Minha mãe fechou os olhos por um tempo e eu fiquei esperando uma resposta.

— ... E morreu.

Ergui as duas sobrancelhas e fiquei olhando para ela.

Dor, raiva, tristeza, vontade de chorar? Nada. Simplesmente nada.

...

Meu pai morreu sem ter sido um pai. Eu perdi um pai sem uma lembrança paterna, sem uma coisa boa para lembrar.

O vazio continuaria vazio.

...

Entramos em casa e minha irmã mais velha estranhou.

— Oxe. Eu já estava saindo pra encontrar vocês lá.

Sentei na cama e fiquei olhando para a parede. Ana falava, minha mãe falava, mas eu não escutava. Eu não estava ali.

~

Me peguei lavando a louça enquanto alguns amigos da família chegaram, me abraçaram e falaram aquelas coisas típicas de quando se perde alguém. Mas na minha cabeça ele não tinha morrido. Na minha cabeça ele estava vivo e bem com a família dele em algum lugar do mundo.

...

As vezes não saber ou não ter certeza sobre algo é reconfortante. Eu não sabia onde ele morava e nem o que ele realmente fazia da vida. Mas eu ainda tinha um pai. Não importava se ele não dava a mínima, mas ele estava vivo.

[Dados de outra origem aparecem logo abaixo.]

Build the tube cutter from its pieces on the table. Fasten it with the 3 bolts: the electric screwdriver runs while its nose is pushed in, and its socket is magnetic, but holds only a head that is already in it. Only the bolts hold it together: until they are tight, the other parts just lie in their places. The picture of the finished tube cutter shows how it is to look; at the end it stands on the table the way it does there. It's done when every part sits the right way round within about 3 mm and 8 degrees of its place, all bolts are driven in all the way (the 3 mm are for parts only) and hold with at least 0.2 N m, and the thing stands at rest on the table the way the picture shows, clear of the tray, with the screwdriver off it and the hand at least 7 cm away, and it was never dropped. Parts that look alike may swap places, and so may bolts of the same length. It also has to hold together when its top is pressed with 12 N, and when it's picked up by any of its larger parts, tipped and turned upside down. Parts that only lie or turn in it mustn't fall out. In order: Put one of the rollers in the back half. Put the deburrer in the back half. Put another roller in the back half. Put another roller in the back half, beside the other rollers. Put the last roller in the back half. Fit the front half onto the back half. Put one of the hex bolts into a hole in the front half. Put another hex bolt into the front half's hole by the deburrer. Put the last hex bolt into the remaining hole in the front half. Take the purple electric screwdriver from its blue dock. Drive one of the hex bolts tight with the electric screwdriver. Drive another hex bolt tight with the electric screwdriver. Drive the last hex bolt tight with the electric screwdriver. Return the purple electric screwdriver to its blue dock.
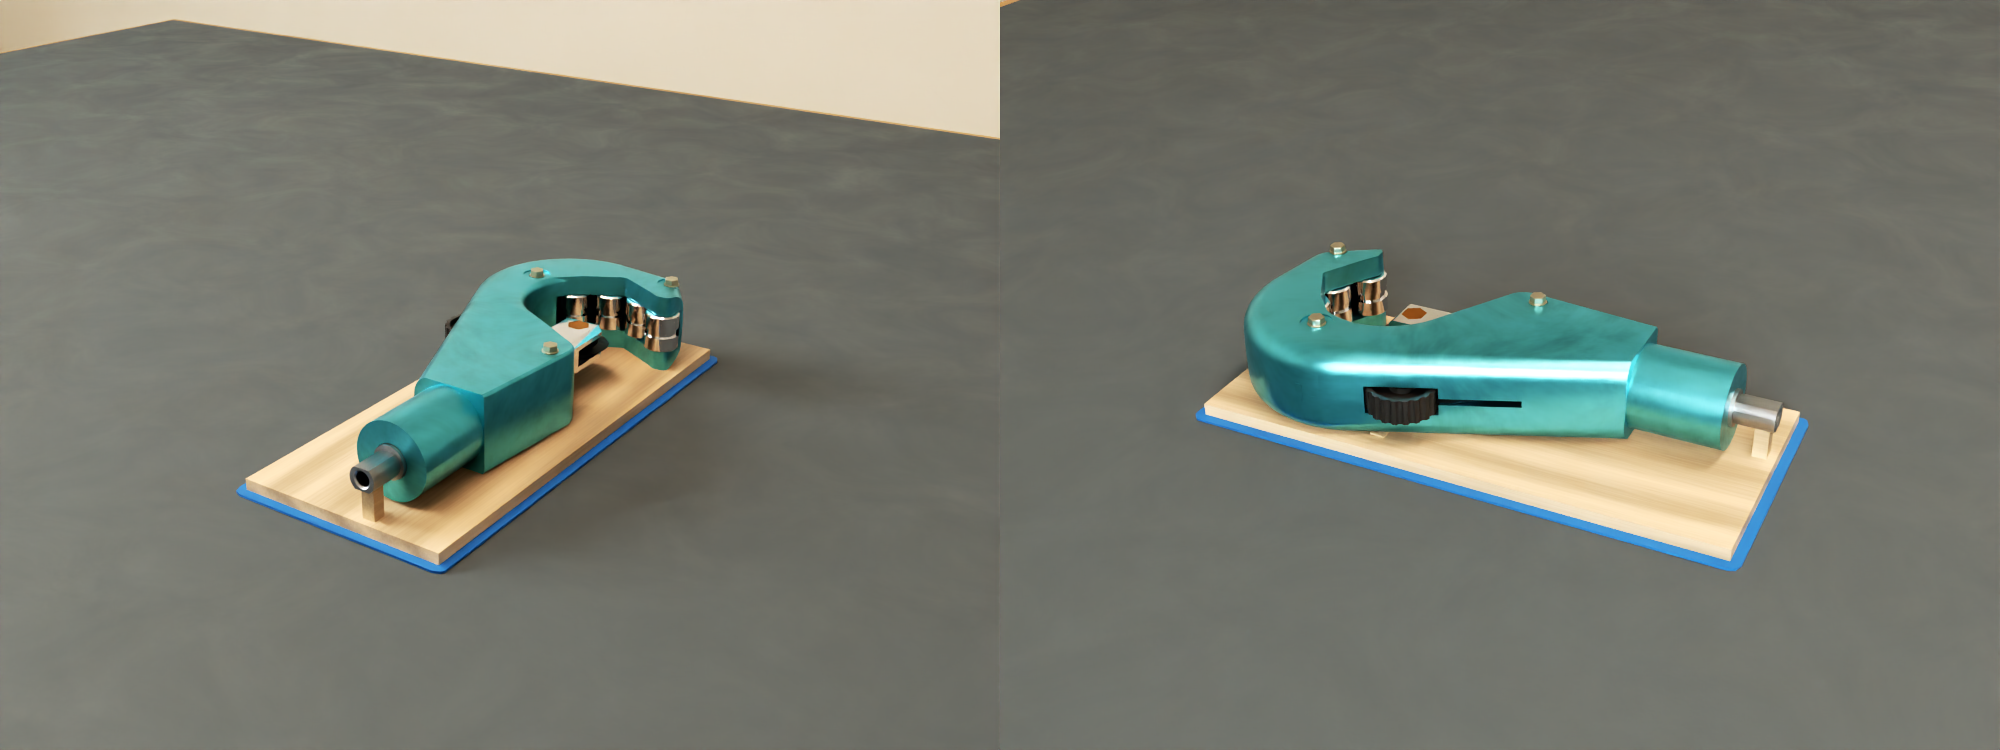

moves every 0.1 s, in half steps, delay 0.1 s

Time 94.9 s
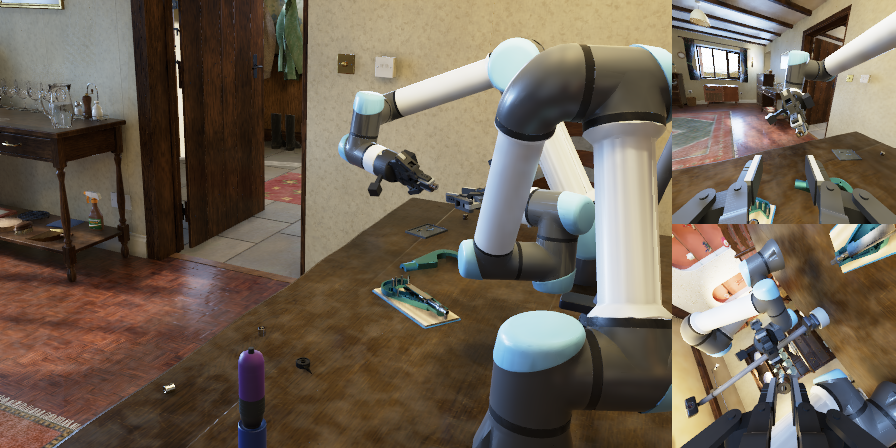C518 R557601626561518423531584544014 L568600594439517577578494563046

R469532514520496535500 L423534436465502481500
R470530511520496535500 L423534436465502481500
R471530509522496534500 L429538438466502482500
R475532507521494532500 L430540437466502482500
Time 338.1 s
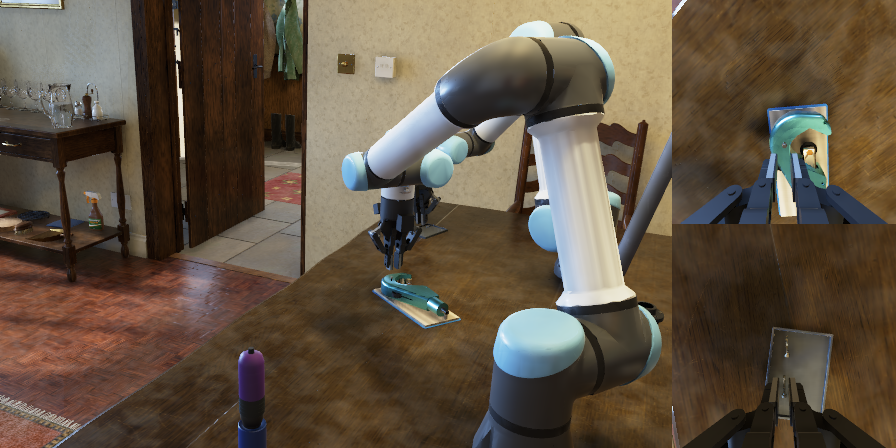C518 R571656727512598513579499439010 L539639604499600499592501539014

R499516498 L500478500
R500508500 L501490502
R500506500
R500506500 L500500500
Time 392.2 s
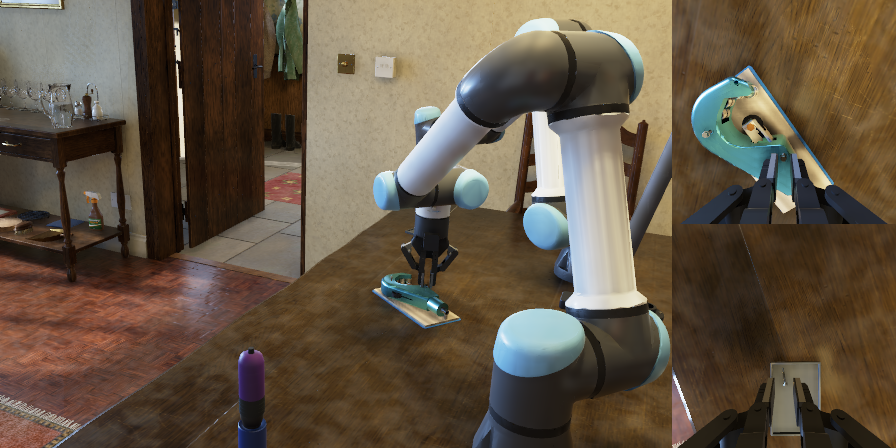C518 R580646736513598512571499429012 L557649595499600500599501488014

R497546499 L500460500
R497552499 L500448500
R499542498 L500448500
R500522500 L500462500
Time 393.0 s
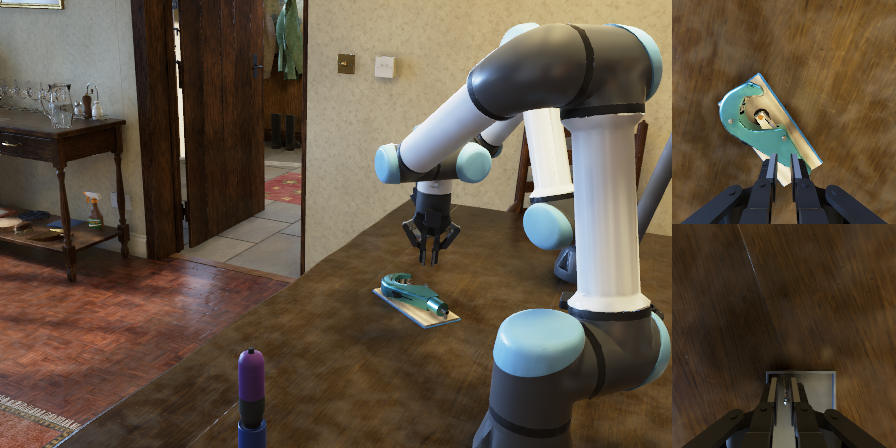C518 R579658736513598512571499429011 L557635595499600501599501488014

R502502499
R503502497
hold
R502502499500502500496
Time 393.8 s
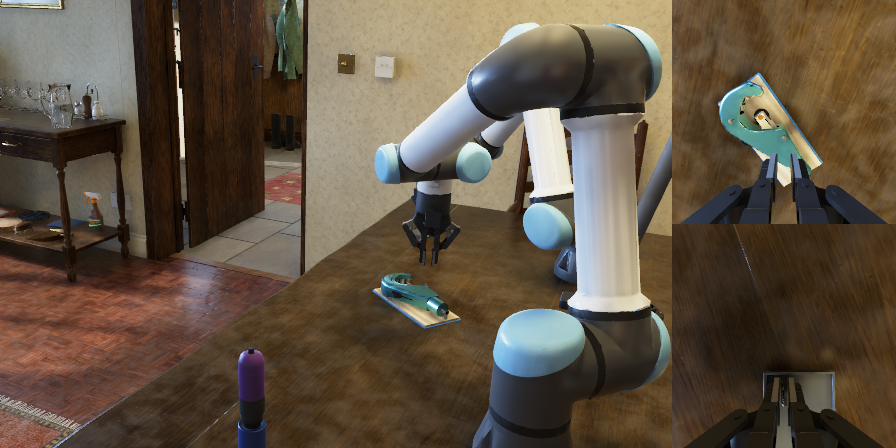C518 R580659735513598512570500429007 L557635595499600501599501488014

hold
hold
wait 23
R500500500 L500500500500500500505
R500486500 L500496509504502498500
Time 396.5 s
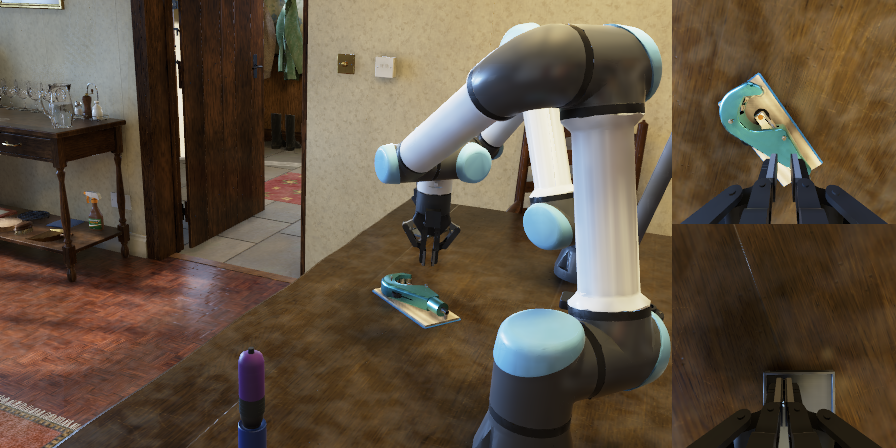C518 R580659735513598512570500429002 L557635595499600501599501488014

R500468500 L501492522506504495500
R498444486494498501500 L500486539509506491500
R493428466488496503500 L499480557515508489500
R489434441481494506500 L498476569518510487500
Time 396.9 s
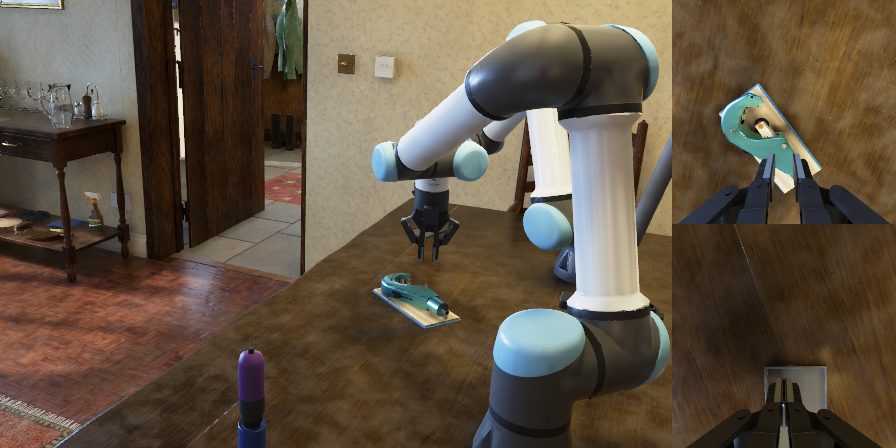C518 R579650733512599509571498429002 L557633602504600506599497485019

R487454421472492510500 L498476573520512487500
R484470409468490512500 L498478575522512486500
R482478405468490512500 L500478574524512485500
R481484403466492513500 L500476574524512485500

E agora eu sabia que não estava mais, eu sabia que ele tinha morrido e que nunca mais eu o veria novamente. Eu tive certeza de que não haveria mais nada além daquele ponto final. Ele não voltaria atrás, não tentaria reconstruir nada, não tinha mais jeito para nada. Ele tinha voltado ao pó sem ter sido nada demais para mim. E isso foi o que doeu. Perder o que de fato nunca foi meu, querer lembrar de coisas que não aconteceram, chorar pelo que deveria ter sido e não foi. Mais do que isso, nunca seria.

...

Eu não conhecia metade daquelas pessoas. Ironia porque eu fazia parte daquela família.
Sentada no sofá da sala de uma senhora que por sinal era a minha avó, fiquei observando meus tios, meu primo e me perguntei como as coisas seriam se tudo fosse diferente. Não cheguei a nenhuma conclusão, apenas me deixei levar pelas lágrimas que molhavam meu rosto sem fazer barulho.

...

A vida é tão frágil, em um piscar de olhos já foi, passou, acabou. E tudo o que fica são as lembranças. A morte do meu pai foi um choque de realidade. Eu não quero morrer sozinha sem ter uma pessoa para subir lá na frente e dizer uma ou duas qualidades minhas. Eu quero ser lembrada com lágrimas de saudade e com um sorriso de boas lembranças. Eu quero fazer falta pelo que eu fiz e não pelo que eu não fiz. Tudo que tem que ser feito, que seja feito em vida.

Eu não queria perdê-lo, mas perdi.

Que fique entre a gente, mas as vezes, eu sinto que a morte anda ao meu lado.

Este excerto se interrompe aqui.